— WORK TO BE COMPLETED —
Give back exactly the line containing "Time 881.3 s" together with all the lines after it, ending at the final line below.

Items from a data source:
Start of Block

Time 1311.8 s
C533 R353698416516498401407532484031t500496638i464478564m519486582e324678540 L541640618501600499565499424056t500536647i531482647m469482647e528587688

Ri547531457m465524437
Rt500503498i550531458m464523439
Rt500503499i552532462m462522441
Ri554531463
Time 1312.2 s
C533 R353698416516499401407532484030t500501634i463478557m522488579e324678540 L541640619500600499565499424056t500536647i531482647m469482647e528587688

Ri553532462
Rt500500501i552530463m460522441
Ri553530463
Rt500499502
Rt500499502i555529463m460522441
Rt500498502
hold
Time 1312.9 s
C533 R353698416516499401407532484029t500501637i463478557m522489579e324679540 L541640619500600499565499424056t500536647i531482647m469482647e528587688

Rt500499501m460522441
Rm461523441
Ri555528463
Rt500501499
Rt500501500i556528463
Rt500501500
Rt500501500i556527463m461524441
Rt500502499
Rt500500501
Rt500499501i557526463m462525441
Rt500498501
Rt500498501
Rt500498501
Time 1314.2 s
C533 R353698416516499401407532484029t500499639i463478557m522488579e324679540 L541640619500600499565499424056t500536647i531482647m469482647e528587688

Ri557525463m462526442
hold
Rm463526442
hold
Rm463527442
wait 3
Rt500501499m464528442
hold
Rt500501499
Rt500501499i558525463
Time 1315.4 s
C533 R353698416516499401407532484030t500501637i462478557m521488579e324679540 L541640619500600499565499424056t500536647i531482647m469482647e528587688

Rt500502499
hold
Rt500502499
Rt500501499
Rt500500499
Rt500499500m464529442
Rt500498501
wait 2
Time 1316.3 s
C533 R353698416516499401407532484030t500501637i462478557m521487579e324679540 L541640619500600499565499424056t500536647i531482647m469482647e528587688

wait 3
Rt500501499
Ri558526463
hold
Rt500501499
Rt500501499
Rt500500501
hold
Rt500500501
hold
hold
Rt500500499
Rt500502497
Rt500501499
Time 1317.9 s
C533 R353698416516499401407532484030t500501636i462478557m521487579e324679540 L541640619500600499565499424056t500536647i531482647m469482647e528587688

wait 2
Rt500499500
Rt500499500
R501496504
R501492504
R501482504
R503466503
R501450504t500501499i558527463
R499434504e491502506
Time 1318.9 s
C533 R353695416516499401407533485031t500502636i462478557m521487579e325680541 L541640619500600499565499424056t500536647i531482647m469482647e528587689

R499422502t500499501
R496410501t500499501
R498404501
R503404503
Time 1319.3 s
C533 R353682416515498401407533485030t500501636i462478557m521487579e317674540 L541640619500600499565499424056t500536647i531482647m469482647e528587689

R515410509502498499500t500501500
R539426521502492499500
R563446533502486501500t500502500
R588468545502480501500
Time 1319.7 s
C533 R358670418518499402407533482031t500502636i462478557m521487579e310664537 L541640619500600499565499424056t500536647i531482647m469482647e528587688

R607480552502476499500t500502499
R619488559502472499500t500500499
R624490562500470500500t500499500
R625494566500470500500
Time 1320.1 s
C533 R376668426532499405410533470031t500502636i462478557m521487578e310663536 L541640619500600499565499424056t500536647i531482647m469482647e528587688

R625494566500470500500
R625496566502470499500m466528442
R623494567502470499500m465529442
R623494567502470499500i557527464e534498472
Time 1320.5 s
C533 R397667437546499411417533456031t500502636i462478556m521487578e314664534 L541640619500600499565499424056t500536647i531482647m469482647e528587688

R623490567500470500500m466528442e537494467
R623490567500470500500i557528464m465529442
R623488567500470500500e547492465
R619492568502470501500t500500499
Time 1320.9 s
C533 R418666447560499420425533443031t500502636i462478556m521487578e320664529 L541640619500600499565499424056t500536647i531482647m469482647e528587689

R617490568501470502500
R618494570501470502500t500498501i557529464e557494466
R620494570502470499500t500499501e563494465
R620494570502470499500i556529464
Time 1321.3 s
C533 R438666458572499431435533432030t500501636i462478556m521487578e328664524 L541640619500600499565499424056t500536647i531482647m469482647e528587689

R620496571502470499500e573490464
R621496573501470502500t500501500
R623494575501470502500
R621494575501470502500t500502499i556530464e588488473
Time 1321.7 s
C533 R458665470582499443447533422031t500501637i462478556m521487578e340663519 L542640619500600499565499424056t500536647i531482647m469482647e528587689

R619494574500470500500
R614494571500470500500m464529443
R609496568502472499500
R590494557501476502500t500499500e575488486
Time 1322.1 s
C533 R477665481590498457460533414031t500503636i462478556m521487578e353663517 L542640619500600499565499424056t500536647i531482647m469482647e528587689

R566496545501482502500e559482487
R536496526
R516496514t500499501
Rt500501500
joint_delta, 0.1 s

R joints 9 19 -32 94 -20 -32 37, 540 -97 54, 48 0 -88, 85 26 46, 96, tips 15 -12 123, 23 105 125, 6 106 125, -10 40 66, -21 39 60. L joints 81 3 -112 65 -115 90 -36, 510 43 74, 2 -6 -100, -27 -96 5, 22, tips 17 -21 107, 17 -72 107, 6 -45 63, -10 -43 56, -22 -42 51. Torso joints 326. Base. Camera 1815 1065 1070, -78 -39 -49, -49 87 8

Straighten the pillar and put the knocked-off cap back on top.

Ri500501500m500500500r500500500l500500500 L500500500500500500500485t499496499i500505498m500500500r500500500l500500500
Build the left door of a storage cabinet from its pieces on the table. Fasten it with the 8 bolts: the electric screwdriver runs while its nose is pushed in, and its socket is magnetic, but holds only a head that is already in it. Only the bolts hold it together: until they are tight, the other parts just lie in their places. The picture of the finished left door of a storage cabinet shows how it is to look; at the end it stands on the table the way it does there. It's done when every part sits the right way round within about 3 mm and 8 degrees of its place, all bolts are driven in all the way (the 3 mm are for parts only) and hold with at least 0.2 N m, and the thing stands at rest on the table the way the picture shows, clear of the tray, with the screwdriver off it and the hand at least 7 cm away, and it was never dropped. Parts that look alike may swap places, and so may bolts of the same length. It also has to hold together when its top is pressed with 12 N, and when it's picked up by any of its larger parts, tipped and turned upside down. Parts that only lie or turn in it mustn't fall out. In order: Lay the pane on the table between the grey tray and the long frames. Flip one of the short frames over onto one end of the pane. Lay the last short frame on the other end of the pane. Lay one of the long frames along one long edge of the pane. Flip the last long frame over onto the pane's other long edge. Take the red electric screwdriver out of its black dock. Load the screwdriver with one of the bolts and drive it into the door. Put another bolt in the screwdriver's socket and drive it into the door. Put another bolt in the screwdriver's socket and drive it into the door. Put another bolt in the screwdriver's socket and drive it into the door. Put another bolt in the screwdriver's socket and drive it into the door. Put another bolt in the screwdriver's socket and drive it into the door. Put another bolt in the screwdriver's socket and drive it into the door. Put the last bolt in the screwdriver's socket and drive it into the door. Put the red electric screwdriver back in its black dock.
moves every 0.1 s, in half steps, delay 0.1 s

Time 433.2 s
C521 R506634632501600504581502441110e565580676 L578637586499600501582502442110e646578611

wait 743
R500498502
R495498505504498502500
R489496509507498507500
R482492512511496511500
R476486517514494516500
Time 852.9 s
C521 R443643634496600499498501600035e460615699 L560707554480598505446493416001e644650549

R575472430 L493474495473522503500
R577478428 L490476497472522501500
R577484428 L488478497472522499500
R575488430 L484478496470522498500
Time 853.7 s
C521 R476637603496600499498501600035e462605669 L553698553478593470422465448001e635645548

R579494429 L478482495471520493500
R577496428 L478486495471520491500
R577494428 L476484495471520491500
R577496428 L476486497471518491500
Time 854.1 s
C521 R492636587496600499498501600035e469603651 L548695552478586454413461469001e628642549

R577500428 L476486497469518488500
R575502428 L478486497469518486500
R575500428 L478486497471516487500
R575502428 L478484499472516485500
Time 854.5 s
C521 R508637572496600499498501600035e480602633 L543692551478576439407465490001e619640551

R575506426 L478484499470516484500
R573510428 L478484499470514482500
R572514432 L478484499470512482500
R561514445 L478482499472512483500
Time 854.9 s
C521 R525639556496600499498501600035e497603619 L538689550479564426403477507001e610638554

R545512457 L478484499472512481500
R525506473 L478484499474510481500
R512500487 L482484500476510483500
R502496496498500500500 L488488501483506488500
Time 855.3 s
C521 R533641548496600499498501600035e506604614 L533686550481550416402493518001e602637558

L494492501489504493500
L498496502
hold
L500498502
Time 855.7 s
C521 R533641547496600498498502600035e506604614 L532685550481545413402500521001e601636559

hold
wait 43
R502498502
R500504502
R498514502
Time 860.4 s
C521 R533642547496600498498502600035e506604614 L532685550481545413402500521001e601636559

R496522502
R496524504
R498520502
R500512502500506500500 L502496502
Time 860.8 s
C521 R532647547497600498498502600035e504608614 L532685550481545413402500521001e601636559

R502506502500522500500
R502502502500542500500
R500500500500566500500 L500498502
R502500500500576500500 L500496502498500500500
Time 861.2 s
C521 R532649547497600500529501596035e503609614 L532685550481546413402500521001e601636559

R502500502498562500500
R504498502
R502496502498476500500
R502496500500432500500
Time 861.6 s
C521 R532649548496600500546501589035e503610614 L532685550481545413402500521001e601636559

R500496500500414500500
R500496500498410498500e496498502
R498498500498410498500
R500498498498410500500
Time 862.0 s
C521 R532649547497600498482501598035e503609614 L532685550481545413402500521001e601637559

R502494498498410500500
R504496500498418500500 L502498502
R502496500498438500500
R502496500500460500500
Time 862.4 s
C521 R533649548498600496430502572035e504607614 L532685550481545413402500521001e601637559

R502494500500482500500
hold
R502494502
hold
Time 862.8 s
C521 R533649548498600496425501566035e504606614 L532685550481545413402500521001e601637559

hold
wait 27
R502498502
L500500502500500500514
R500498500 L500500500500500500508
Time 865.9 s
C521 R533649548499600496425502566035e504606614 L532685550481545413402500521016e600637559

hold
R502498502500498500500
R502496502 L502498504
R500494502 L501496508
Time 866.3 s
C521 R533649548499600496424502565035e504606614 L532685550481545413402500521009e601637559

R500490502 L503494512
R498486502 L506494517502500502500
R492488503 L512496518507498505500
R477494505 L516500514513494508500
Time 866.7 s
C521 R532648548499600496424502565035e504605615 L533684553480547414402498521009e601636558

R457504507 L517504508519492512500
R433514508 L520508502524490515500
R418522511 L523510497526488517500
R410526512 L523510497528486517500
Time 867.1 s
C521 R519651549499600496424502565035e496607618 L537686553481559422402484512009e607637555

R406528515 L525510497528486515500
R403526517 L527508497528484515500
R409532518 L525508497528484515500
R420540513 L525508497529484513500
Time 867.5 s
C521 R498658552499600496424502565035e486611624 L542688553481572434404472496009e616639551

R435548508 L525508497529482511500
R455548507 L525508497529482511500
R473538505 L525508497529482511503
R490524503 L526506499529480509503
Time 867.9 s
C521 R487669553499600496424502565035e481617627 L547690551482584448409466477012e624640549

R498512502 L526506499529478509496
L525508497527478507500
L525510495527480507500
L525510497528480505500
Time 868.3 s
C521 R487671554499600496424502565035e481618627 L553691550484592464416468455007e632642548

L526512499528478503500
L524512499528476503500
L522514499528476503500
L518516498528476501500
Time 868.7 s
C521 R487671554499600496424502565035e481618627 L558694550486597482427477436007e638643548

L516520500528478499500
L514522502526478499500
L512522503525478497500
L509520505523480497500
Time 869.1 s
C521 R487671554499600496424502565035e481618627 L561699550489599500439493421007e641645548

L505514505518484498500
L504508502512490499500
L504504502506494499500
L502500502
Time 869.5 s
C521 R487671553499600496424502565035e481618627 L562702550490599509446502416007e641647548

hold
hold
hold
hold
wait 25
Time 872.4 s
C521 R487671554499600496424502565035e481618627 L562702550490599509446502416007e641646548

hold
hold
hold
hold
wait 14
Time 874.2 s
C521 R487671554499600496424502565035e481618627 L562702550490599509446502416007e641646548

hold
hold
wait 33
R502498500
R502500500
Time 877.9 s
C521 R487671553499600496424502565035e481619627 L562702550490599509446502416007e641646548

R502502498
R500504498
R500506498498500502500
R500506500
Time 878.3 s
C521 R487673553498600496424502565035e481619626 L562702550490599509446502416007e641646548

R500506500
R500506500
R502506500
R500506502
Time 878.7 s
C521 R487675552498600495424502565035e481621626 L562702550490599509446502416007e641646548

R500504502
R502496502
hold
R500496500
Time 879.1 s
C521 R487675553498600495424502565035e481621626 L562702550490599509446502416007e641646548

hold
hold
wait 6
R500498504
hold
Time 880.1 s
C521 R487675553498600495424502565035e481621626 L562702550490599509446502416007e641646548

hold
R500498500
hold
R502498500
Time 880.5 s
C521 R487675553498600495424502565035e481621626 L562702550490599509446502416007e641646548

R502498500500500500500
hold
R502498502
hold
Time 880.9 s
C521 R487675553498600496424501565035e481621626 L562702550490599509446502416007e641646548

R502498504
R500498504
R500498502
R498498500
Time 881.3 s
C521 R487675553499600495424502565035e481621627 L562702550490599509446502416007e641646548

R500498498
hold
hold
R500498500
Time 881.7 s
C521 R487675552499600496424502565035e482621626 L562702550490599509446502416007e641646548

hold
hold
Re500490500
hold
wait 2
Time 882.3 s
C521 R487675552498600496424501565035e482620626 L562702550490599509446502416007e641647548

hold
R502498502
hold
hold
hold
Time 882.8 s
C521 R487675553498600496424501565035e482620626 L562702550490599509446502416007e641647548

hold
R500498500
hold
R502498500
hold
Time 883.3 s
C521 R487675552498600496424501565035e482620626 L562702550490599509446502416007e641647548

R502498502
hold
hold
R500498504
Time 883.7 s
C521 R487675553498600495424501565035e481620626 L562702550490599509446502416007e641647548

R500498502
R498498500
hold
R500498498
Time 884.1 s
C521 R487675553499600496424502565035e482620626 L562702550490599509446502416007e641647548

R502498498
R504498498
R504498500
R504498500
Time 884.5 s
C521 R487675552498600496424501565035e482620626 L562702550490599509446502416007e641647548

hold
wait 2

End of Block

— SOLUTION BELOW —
Time 881.3 s
C521 R487675553499600495424502565035e481621627 L562702550490599509446502416007e641646548

R500498498
hold
hold
R500498500
Time 881.7 s
C521 R487675552499600496424502565035e482621626 L562702550490599509446502416007e641646548

hold
hold
Re500490500
hold
wait 2
Time 882.3 s
C521 R487675552498600496424501565035e482620626 L562702550490599509446502416007e641647548

hold
R502498502
hold
hold
hold
Time 882.8 s
C521 R487675553498600496424501565035e482620626 L562702550490599509446502416007e641647548

hold
R500498500
hold
R502498500
hold
Time 883.3 s
C521 R487675552498600496424501565035e482620626 L562702550490599509446502416007e641647548

R502498502
hold
hold
R500498504
Time 883.7 s
C521 R487675553498600495424501565035e481620626 L562702550490599509446502416007e641647548

R500498502
R498498500
hold
R500498498
Time 884.1 s
C521 R487675553499600496424502565035e482620626 L562702550490599509446502416007e641647548

R502498498
R504498498
R504498500
R504498500
Time 884.5 s
C521 R487675552498600496424501565035e482620626 L562702550490599509446502416007e641647548

hold
wait 2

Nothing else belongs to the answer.